Nel palinsesto 2026-2027 restano centrali Maria De Filippi e i suoi programmi, da ‘Tu sì que vales’ ad ‘Amici’, da ‘C’è posta per te’ a ‘Temptation Island’. “Se fosse per me Maria De Filippi farebbe tutto”, ha detto Berlusconi. Tra le novità figurano Michelle Hunziker con ‘Il club dell’1%’, il format spagnolo ‘El desafio’, il ritorno del ‘Grande fratello’ in versione Vip e una nuova formula per ‘L’Isola dei famosi’, affidata a Selvaggia Lucarelli. Restano invece aperte le valutazioni su ‘Striscia la Notizia’.

Altri eventi

Spazio anche agli eventi musicali, con produzioni dedicate a Eros Ramazzotti, Il Volo, Giorgio Panariello, Gigi D’Alessio e Pooh. Sul versante fiction arrivano il progetto su Carlo Acutis, la nuova stagione di ‘Viola come il mare’, la seconda di ‘A testa alta’ con Sabrina Ferilli e nuove produzioni con Vanessa Incontrada, Can Yaman, Anna Valle, Gabriel Garko e Raoul Bova. Lo sport avrà come pilastri Coppa Italia, Supercoppa italiana e Nitto ATP Finals.

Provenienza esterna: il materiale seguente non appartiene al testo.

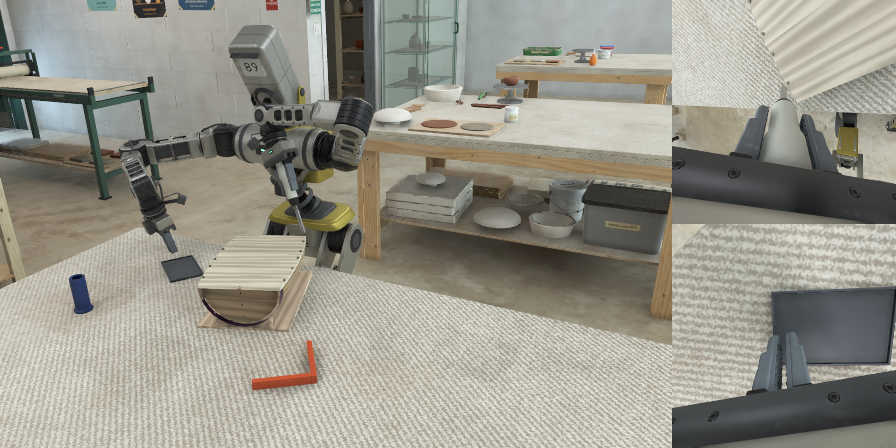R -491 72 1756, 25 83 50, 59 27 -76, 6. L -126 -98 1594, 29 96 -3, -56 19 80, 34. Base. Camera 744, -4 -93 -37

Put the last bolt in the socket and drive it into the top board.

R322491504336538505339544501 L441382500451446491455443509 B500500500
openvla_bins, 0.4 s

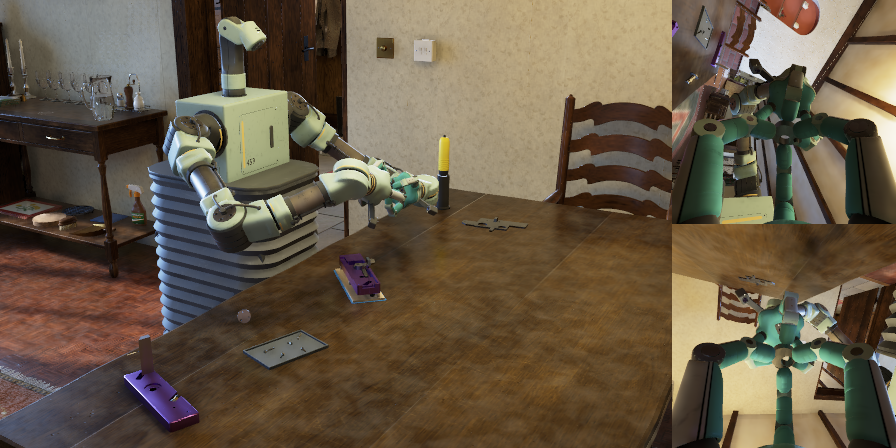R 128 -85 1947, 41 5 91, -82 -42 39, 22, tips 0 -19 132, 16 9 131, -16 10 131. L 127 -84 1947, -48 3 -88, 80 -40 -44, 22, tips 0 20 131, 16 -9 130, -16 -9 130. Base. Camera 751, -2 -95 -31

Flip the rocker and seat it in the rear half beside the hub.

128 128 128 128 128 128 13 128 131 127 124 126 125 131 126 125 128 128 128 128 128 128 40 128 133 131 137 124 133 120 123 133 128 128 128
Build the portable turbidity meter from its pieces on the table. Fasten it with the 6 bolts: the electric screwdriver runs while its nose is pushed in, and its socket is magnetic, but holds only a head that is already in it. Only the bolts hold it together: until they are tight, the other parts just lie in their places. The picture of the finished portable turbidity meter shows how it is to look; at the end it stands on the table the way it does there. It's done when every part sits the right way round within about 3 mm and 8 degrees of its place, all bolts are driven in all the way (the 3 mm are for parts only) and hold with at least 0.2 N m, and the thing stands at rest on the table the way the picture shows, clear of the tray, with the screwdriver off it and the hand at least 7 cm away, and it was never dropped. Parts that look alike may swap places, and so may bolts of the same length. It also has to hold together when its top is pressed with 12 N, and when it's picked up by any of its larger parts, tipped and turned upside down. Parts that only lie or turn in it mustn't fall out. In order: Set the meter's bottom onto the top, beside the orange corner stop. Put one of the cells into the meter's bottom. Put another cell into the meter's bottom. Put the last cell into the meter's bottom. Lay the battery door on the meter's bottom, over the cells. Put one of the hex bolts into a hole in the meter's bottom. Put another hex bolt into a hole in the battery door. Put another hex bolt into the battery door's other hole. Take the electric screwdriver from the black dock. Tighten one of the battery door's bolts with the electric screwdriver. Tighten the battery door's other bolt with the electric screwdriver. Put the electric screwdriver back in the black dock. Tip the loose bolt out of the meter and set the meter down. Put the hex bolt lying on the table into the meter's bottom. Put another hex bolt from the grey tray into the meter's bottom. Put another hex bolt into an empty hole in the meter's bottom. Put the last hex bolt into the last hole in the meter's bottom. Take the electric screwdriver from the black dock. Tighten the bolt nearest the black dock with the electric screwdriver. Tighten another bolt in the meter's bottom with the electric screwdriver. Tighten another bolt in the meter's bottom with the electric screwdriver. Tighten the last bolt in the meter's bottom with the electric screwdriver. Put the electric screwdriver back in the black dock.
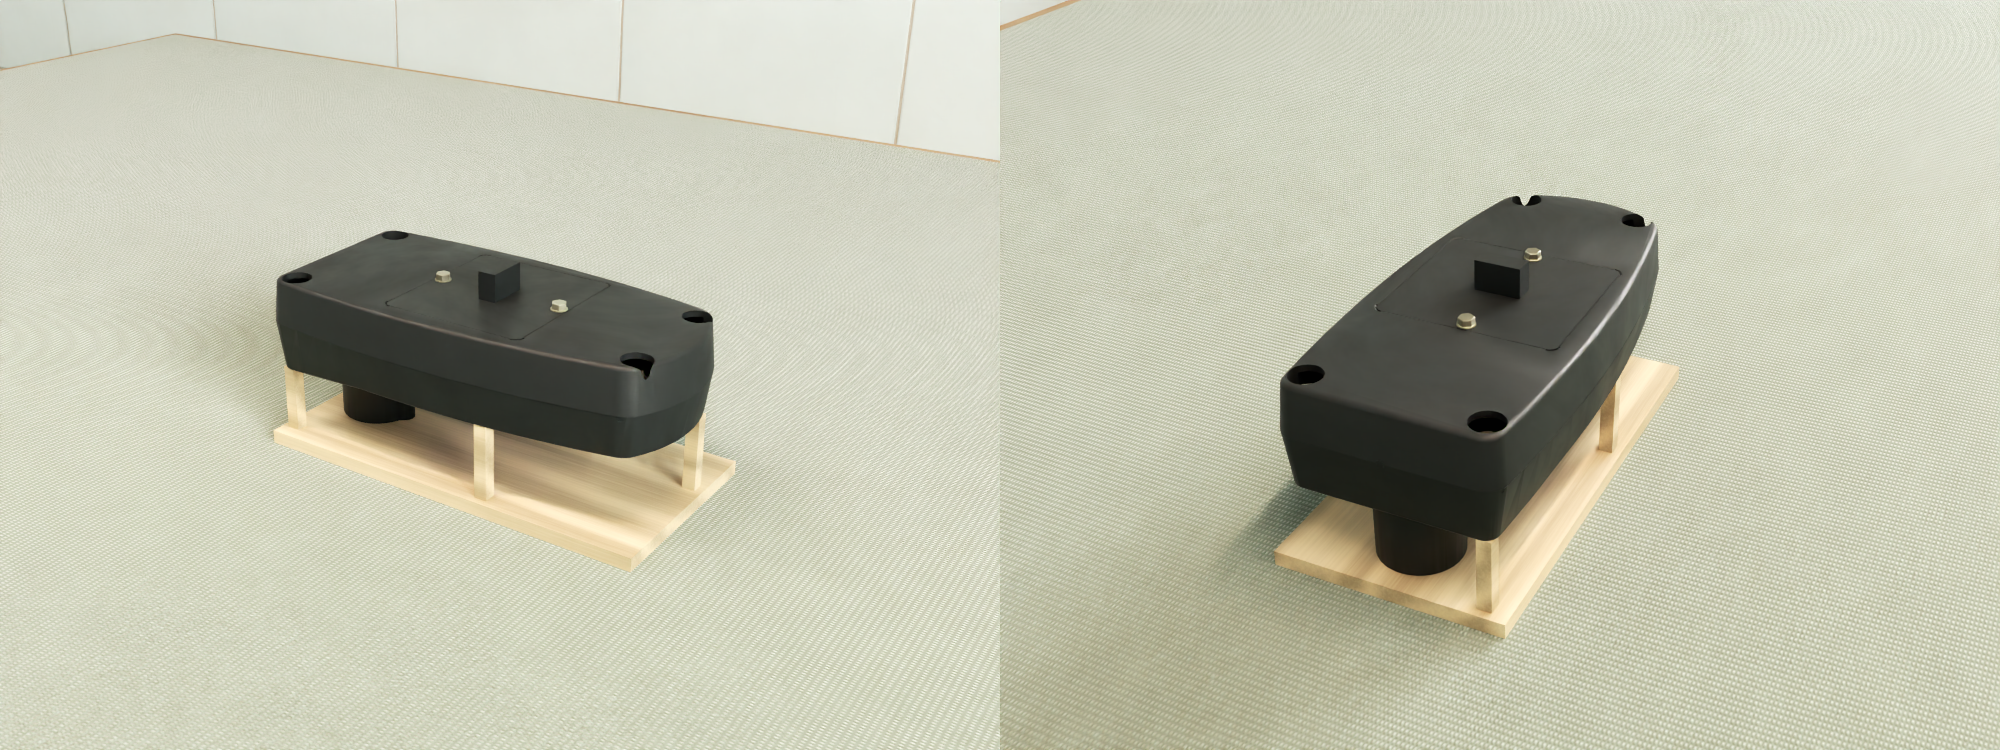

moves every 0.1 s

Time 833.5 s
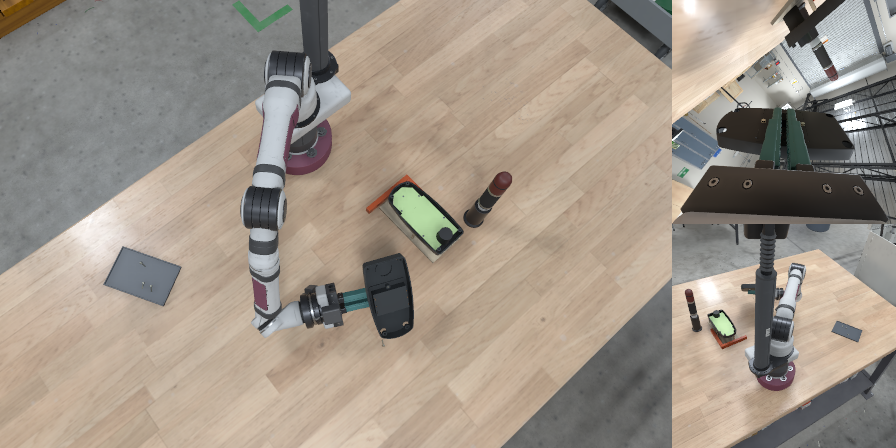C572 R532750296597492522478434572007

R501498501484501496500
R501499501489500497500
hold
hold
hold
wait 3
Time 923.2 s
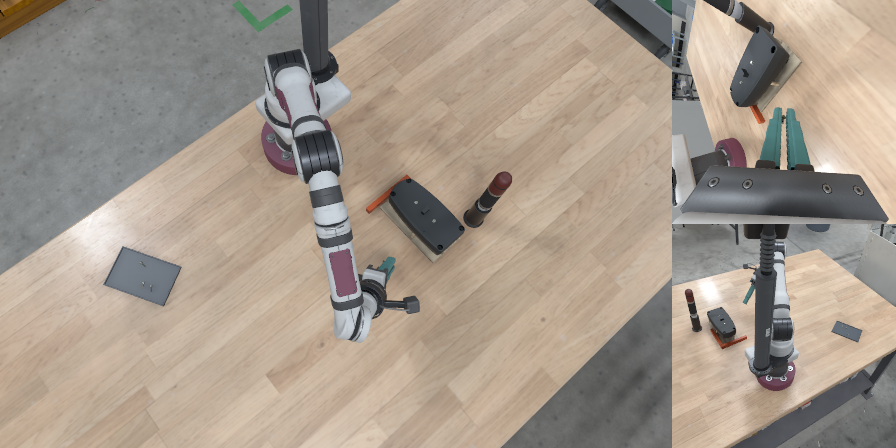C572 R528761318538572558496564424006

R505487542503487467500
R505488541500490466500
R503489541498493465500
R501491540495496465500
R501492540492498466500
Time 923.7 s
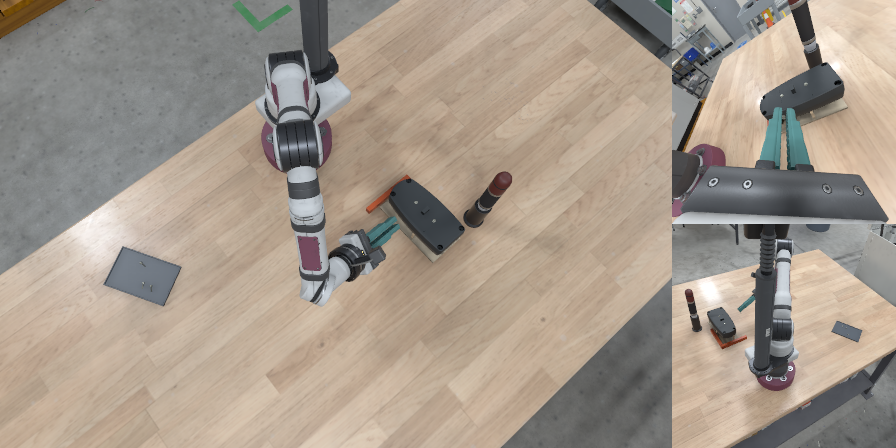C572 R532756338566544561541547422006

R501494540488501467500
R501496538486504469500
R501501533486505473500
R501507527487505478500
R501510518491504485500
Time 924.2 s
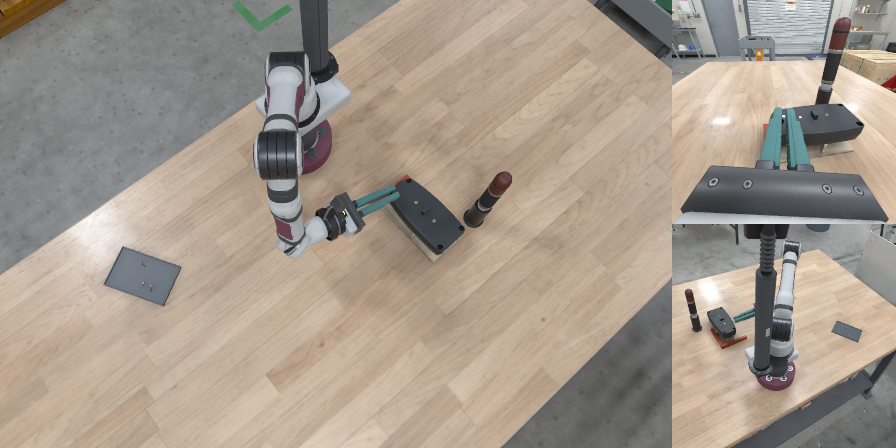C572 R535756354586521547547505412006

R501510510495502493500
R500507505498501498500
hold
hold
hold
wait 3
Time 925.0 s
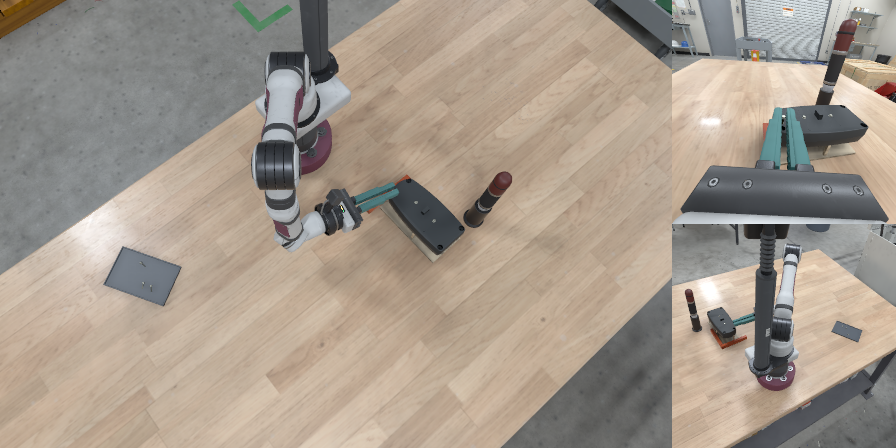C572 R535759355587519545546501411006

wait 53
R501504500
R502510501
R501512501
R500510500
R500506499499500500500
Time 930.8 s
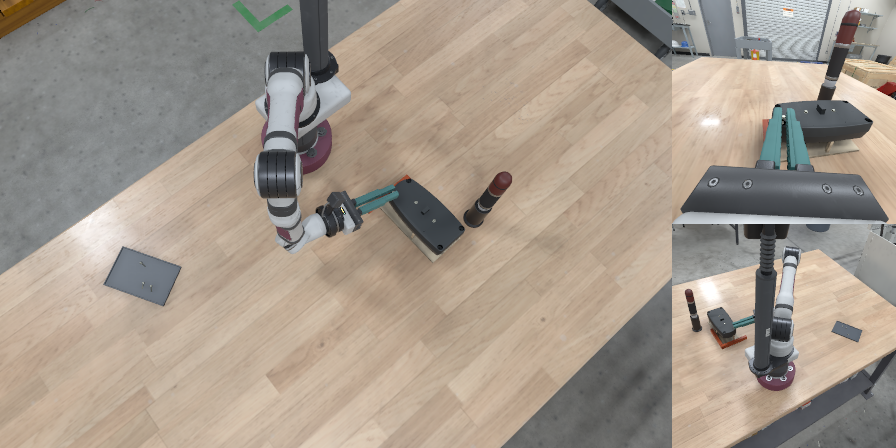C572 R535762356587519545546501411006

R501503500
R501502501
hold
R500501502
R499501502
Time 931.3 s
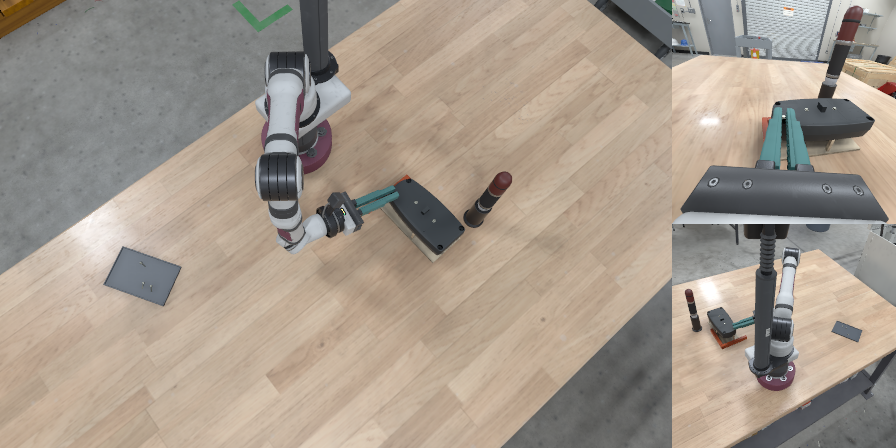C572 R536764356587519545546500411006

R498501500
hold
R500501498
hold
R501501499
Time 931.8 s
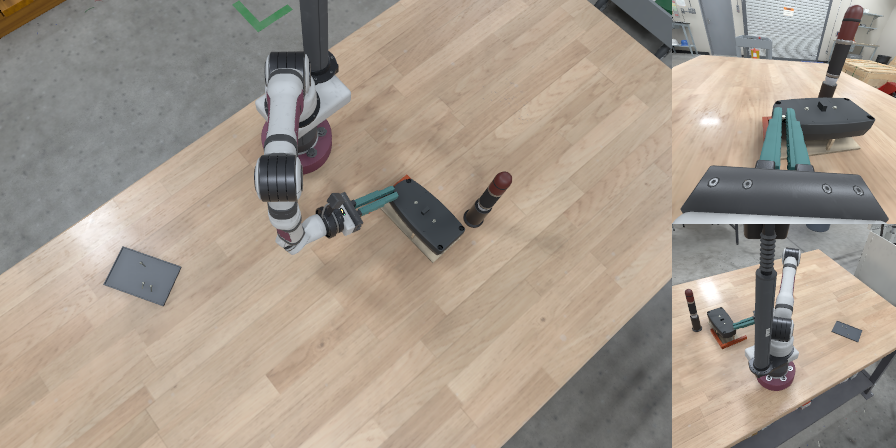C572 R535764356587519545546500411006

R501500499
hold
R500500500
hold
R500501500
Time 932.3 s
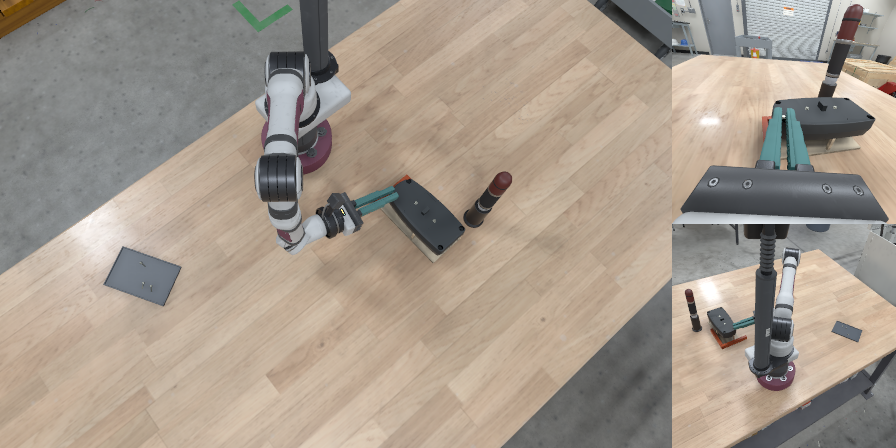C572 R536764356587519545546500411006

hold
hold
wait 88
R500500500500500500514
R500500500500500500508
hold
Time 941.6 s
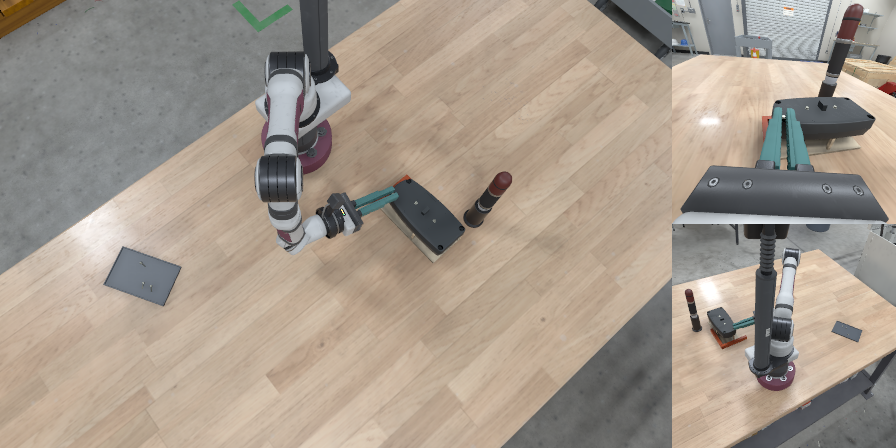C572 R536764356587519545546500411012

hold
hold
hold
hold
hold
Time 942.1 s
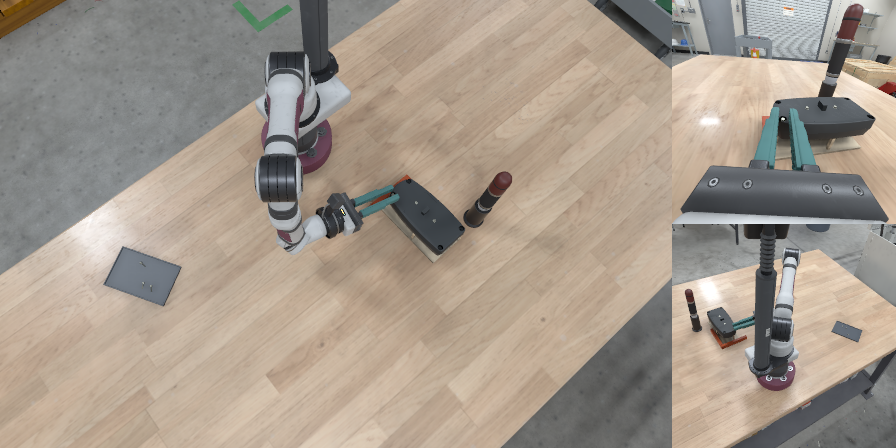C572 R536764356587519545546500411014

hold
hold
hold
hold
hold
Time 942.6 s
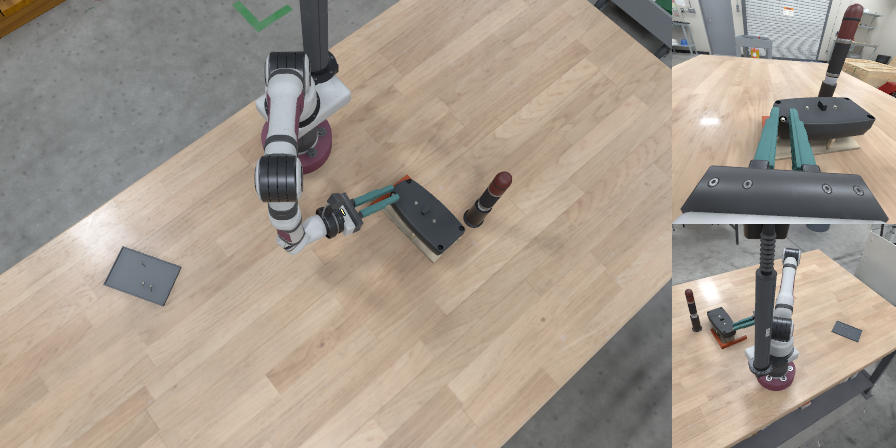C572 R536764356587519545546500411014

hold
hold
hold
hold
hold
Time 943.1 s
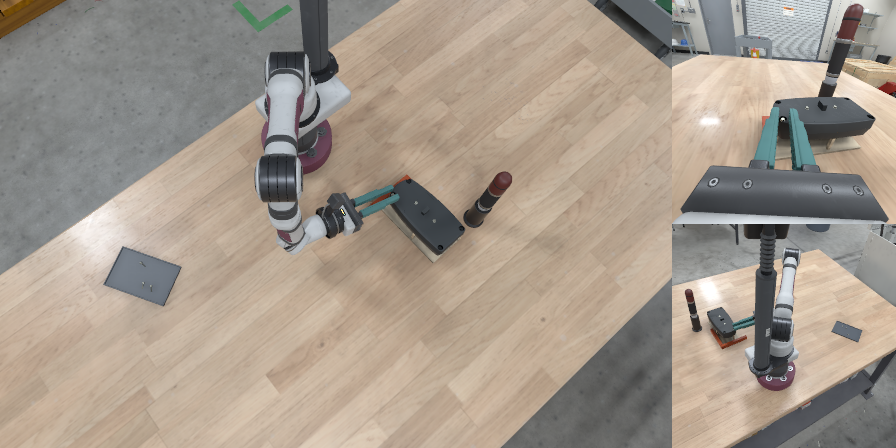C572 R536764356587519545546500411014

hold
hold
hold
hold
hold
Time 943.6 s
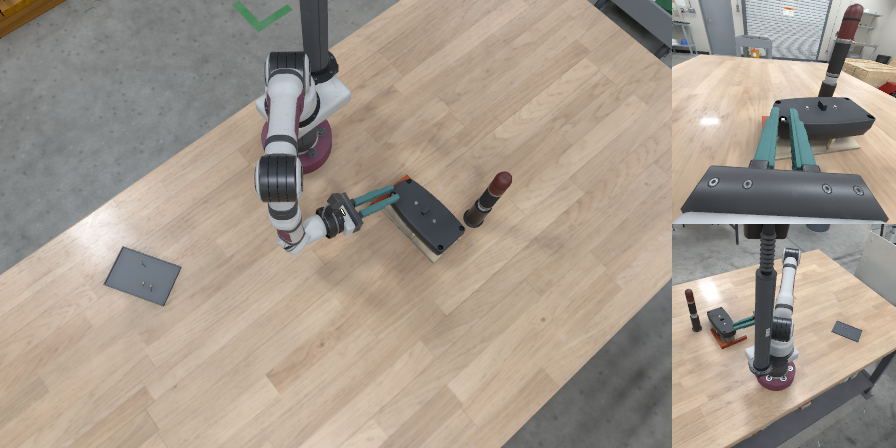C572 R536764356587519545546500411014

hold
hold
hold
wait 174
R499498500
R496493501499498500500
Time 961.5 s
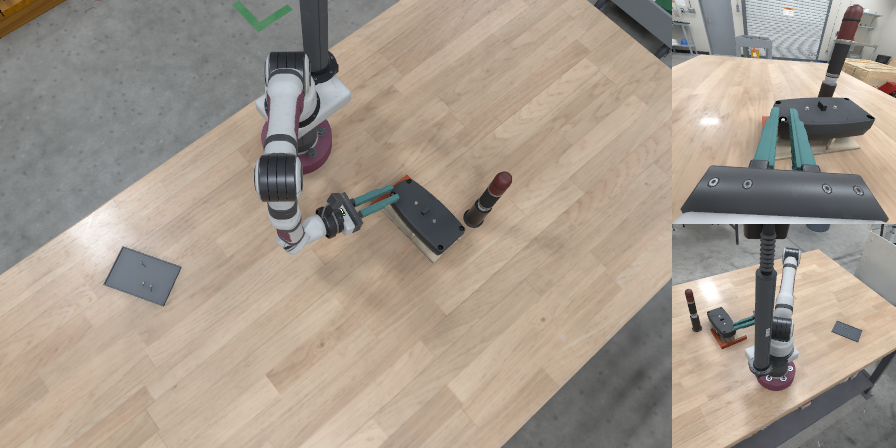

Berlusconi ha accolto con favore l’arrivo del torneo di Torino: “È un primo passo, speriamo di avere altre possibilità”. Su JannikSinner ha usato parole di apprezzamento: “È un ragazzo straordinario e un grande campione”. Ha poi citato Kimi Antonelli, giovane pilota italiano di Formula 1: “Lo adoro. Sarò sempre un suo tifoso”. Nessun investimento, però, sulla Formula 1: “È troppo costosa e non fa più nemmeno abbastanza ascolto”. Stessa logica per la MotoGP, valutata ma scartata “conti alla mano”.

Berlusconi ha infine escluso rimpianti per il mancato acquisto dei diritti del Mondiale di calcio: “Per fortuna non abbiamo preso il Mondiale”. Il problema, ha osservato, non sono le partite ma gli orari. Su Sanremo, affidato dalla Rai a Stefano De Martino, ha espresso curiosità: “Lo guarderò con interesse”. Ma ha chiarito che Mediaset non costruirà le proprie scelte in base al conduttore del Festival.